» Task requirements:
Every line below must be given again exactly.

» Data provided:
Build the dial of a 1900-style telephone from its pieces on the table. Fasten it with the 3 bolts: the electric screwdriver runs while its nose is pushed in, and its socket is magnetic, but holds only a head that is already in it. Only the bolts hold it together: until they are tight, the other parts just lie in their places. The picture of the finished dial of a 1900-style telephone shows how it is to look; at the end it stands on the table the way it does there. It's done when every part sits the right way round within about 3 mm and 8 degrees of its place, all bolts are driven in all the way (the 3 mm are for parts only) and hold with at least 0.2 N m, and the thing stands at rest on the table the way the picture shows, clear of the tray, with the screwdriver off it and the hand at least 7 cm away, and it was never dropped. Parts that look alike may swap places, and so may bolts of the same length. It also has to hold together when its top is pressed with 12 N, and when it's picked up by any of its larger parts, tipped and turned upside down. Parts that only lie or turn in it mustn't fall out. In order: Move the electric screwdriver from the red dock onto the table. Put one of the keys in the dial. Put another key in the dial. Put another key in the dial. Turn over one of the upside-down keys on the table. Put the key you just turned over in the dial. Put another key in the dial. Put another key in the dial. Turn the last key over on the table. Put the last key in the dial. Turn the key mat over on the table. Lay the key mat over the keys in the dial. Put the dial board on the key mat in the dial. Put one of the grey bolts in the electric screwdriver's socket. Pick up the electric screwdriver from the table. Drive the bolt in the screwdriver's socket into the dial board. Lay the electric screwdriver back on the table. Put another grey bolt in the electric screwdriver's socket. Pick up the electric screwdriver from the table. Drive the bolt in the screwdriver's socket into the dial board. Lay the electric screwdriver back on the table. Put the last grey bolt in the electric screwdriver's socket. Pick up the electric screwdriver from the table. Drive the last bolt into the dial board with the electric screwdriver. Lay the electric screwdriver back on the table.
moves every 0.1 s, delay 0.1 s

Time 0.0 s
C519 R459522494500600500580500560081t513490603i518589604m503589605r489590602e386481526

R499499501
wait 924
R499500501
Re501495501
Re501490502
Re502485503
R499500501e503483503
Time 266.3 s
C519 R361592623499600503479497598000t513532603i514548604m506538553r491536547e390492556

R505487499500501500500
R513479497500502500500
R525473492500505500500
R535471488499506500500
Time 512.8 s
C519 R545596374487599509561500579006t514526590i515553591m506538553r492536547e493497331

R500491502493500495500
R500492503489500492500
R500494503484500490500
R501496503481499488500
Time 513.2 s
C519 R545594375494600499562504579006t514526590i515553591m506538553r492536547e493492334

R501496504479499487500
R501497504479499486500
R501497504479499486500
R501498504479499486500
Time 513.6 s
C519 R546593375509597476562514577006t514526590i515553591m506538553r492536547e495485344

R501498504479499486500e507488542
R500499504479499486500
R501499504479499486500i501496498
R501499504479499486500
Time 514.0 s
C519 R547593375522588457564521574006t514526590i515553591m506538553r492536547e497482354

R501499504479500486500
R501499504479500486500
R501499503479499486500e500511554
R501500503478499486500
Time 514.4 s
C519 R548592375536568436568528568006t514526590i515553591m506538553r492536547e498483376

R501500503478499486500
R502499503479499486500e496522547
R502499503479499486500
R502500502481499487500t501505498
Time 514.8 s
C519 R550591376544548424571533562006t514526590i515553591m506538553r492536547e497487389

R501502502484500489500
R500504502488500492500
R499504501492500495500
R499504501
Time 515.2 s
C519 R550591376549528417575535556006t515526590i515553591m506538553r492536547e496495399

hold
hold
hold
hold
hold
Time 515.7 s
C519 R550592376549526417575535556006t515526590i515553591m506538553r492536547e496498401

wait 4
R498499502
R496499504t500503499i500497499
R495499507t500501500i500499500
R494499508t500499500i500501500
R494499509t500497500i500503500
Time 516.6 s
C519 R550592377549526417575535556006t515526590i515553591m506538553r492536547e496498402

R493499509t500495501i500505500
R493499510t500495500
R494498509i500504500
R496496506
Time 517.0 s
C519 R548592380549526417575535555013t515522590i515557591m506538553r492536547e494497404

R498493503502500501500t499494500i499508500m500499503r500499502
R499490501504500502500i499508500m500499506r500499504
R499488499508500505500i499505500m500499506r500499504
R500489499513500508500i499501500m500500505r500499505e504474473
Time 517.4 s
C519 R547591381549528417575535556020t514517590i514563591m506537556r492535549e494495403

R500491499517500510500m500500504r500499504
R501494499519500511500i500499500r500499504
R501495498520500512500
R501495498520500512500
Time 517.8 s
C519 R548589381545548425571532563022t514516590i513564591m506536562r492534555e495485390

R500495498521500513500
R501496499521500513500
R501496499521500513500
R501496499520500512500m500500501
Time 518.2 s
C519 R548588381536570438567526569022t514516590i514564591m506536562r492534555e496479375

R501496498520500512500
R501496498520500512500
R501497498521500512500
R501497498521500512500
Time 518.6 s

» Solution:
Build the dial of a 1900-style telephone from its pieces on the table. Fasten it with the 3 bolts: the electric screwdriver runs while its nose is pushed in, and its socket is magnetic, but holds only a head that is already in it. Only the bolts hold it together: until they are tight, the other parts just lie in their places. The picture of the finished dial of a 1900-style telephone shows how it is to look; at the end it stands on the table the way it does there. It's done when every part sits the right way round within about 3 mm and 8 degrees of its place, all bolts are driven in all the way (the 3 mm are for parts only) and hold with at least 0.2 N m, and the thing stands at rest on the table the way the picture shows, clear of the tray, with the screwdriver off it and the hand at least 7 cm away, and it was never dropped. Parts that look alike may swap places, and so may bolts of the same length. It also has to hold together when its top is pressed with 12 N, and when it's picked up by any of its larger parts, tipped and turned upside down. Parts that only lie or turn in it mustn't fall out. In order: Move the electric screwdriver from the red dock onto the table. Put one of the keys in the dial. Put another key in the dial. Put another key in the dial. Turn over one of the upside-down keys on the table. Put the key you just turned over in the dial. Put another key in the dial. Put another key in the dial. Turn the last key over on the table. Put the last key in the dial. Turn the key mat over on the table. Lay the key mat over the keys in the dial. Put the dial board on the key mat in the dial. Put one of the grey bolts in the electric screwdriver's socket. Pick up the electric screwdriver from the table. Drive the bolt in the screwdriver's socket into the dial board. Lay the electric screwdriver back on the table. Put another grey bolt in the electric screwdriver's socket. Pick up the electric screwdriver from the table. Drive the bolt in the screwdriver's socket into the dial board. Lay the electric screwdriver back on the table. Put the last grey bolt in the electric screwdriver's socket. Pick up the electric screwdriver from the table. Drive the last bolt into the dial board with the electric screwdriver. Lay the electric screwdriver back on the table.
moves every 0.1 s, delay 0.1 s

Time 0.0 s
C519 R459522494500600500580500560081t513490603i518589604m503589605r489590602e386481526

R499499501
wait 924
R499500501
Re501495501
Re501490502
Re502485503
R499500501e503483503
Time 266.3 s
C519 R361592623499600503479497598000t513532603i514548604m506538553r491536547e390492556

R505487499500501500500
R513479497500502500500
R525473492500505500500
R535471488499506500500
Time 512.8 s
C519 R545596374487599509561500579006t514526590i515553591m506538553r492536547e493497331

R500491502493500495500
R500492503489500492500
R500494503484500490500
R501496503481499488500
Time 513.2 s
C519 R545594375494600499562504579006t514526590i515553591m506538553r492536547e493492334

R501496504479499487500
R501497504479499486500
R501497504479499486500
R501498504479499486500
Time 513.6 s
C519 R546593375509597476562514577006t514526590i515553591m506538553r492536547e495485344

R501498504479499486500e507488542
R500499504479499486500
R501499504479499486500i501496498
R501499504479499486500
Time 514.0 s
C519 R547593375522588457564521574006t514526590i515553591m506538553r492536547e497482354

R501499504479500486500
R501499504479500486500
R501499503479499486500e500511554
R501500503478499486500
Time 514.4 s
C519 R548592375536568436568528568006t514526590i515553591m506538553r492536547e498483376

R501500503478499486500
R502499503479499486500e496522547
R502499503479499486500
R502500502481499487500t501505498
Time 514.8 s
C519 R550591376544548424571533562006t514526590i515553591m506538553r492536547e497487389

R501502502484500489500
R500504502488500492500
R499504501492500495500
R499504501
Time 515.2 s
C519 R550591376549528417575535556006t515526590i515553591m506538553r492536547e496495399

hold
hold
hold
hold
hold
Time 515.7 s
C519 R550592376549526417575535556006t515526590i515553591m506538553r492536547e496498401

wait 4
R498499502
R496499504t500503499i500497499
R495499507t500501500i500499500
R494499508t500499500i500501500
R494499509t500497500i500503500
Time 516.6 s
C519 R550592377549526417575535556006t515526590i515553591m506538553r492536547e496498402

R493499509t500495501i500505500
R493499510t500495500
R494498509i500504500
R496496506
Time 517.0 s
C519 R548592380549526417575535555013t515522590i515557591m506538553r492536547e494497404

R498493503502500501500t499494500i499508500m500499503r500499502
R499490501504500502500i499508500m500499506r500499504
R499488499508500505500i499505500m500499506r500499504
R500489499513500508500i499501500m500500505r500499505e504474473
Time 517.4 s
C519 R547591381549528417575535556020t514517590i514563591m506537556r492535549e494495403

R500491499517500510500m500500504r500499504
R501494499519500511500i500499500r500499504
R501495498520500512500
R501495498520500512500
Time 517.8 s
C519 R548589381545548425571532563022t514516590i513564591m506536562r492534555e495485390

R500495498521500513500
R501496499521500513500
R501496499521500513500
R501496499520500512500m500500501
Time 518.2 s
C519 R548588381536570438567526569022t514516590i514564591m506536562r492534555e496479375

R501496498520500512500
R501496498520500512500
R501497498521500512500
R501497498521500512500
Time 518.6 s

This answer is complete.